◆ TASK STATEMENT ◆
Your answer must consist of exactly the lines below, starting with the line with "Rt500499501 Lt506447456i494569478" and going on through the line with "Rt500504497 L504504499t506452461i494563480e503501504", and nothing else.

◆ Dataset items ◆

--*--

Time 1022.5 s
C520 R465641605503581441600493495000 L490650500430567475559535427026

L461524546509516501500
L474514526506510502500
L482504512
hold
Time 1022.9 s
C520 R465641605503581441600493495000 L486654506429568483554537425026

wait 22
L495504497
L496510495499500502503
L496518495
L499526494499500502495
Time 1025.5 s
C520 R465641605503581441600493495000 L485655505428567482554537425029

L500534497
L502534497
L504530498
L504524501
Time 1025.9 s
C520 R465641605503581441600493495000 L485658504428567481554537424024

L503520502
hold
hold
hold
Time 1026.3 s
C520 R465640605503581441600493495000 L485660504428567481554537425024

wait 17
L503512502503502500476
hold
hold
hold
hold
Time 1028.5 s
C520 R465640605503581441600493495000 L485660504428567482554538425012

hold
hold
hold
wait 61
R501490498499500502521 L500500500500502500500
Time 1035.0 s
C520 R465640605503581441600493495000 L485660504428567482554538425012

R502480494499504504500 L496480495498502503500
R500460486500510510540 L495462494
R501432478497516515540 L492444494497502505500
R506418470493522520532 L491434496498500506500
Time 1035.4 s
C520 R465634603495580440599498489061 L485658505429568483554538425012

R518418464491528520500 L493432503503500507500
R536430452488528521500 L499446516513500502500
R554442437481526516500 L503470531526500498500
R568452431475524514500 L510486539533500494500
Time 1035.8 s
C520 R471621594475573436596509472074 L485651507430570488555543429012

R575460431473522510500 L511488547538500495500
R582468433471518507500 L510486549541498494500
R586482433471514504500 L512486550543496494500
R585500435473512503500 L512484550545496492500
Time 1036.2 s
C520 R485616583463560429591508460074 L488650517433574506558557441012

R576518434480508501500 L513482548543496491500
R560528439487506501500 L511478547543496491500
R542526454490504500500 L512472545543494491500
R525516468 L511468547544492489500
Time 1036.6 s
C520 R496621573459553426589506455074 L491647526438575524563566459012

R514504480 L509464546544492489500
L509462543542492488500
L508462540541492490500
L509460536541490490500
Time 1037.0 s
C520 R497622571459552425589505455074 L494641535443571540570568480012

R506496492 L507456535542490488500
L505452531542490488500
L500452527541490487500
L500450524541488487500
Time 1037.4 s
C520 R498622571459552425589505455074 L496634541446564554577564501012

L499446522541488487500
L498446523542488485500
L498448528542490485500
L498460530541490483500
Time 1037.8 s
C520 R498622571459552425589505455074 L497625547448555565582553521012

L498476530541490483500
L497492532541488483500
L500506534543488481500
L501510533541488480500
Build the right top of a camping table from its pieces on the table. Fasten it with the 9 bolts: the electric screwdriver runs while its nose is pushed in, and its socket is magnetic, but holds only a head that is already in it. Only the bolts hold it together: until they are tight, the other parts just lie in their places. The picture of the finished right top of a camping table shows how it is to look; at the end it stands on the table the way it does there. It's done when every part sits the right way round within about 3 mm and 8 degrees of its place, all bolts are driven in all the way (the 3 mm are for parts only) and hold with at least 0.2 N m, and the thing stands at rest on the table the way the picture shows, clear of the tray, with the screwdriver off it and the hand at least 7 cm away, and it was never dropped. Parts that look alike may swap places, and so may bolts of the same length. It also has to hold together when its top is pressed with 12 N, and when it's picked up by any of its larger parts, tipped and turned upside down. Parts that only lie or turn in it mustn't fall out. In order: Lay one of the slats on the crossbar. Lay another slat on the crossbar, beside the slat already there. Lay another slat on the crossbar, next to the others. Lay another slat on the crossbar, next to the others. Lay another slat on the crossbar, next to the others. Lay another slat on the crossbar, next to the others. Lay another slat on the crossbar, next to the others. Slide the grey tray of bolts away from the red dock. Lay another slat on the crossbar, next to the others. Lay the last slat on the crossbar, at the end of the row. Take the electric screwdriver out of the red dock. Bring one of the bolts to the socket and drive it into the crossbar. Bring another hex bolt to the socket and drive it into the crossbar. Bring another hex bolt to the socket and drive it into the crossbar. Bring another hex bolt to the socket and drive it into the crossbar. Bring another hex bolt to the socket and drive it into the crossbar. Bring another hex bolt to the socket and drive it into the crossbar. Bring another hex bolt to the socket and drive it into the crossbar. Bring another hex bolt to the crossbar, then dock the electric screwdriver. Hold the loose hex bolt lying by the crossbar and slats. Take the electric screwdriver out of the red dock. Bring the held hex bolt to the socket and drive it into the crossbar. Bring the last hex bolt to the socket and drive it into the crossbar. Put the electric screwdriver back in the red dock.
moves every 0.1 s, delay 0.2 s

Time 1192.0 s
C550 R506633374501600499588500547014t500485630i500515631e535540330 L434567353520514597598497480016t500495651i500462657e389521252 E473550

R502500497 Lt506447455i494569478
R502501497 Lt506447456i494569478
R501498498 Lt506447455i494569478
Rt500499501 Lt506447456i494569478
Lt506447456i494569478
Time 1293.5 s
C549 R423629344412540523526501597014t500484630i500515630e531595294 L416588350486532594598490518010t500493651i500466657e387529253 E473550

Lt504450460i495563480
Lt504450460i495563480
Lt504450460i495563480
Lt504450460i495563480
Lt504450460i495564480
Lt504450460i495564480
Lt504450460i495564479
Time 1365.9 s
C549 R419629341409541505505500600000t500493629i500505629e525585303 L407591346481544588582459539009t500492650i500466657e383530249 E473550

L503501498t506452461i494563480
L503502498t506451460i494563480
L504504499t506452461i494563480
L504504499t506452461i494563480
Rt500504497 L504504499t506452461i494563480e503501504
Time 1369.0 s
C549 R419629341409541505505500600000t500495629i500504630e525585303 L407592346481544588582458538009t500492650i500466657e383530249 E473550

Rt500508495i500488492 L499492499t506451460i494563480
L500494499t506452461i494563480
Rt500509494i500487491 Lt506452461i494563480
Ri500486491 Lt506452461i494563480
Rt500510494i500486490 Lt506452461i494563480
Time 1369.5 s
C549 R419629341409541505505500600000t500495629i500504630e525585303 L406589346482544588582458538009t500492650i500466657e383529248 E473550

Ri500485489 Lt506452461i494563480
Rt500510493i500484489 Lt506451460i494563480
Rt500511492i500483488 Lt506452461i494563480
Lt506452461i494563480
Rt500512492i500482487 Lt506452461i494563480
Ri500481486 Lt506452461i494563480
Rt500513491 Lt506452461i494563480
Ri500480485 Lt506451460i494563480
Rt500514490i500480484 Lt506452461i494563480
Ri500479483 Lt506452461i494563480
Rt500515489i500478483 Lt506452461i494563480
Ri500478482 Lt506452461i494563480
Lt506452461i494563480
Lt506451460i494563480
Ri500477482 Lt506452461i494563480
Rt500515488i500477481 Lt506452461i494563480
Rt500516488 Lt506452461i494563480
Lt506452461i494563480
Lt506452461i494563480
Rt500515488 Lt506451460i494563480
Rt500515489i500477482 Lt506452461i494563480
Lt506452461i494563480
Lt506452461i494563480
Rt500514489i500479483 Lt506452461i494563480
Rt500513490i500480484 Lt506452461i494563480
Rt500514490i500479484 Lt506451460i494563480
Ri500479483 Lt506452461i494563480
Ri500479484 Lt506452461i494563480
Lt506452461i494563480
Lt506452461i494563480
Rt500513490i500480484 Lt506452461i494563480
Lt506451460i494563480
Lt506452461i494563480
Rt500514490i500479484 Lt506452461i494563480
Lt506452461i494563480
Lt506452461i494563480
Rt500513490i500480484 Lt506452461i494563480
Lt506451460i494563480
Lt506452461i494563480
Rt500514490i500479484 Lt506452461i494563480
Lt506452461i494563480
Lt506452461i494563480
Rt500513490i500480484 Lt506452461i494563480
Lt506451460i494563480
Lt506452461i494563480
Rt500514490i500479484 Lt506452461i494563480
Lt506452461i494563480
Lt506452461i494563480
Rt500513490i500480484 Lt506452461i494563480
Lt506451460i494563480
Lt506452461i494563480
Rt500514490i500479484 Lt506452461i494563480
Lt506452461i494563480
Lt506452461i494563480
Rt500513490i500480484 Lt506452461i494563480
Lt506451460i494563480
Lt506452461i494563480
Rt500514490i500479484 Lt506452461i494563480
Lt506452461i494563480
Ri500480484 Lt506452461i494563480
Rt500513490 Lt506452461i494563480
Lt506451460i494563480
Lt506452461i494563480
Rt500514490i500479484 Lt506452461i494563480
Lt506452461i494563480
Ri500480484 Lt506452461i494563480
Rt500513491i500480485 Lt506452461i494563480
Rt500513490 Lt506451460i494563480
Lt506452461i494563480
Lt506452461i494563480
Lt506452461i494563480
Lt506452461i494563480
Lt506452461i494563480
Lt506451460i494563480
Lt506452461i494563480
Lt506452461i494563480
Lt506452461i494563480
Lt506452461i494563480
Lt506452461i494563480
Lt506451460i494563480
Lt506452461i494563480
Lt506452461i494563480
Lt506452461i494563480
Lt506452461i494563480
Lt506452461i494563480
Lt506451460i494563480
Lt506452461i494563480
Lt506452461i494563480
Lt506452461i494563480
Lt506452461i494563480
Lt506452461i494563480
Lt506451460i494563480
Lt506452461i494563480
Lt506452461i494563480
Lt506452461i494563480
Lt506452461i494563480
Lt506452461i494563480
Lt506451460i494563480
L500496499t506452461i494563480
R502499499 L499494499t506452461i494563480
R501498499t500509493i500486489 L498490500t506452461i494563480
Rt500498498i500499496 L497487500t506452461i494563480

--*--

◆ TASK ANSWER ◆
Rt500499501 Lt506447456i494569478
Lt506447456i494569478
Time 1293.5 s
C549 R423629344412540523526501597014t500484630i500515630e531595294 L416588350486532594598490518010t500493651i500466657e387529253 E473550

Lt504450460i495563480
Lt504450460i495563480
Lt504450460i495563480
Lt504450460i495563480
Lt504450460i495564480
Lt504450460i495564480
Lt504450460i495564479
Time 1365.9 s
C549 R419629341409541505505500600000t500493629i500505629e525585303 L407591346481544588582459539009t500492650i500466657e383530249 E473550

L503501498t506452461i494563480
L503502498t506451460i494563480
L504504499t506452461i494563480
L504504499t506452461i494563480
Rt500504497 L504504499t506452461i494563480e503501504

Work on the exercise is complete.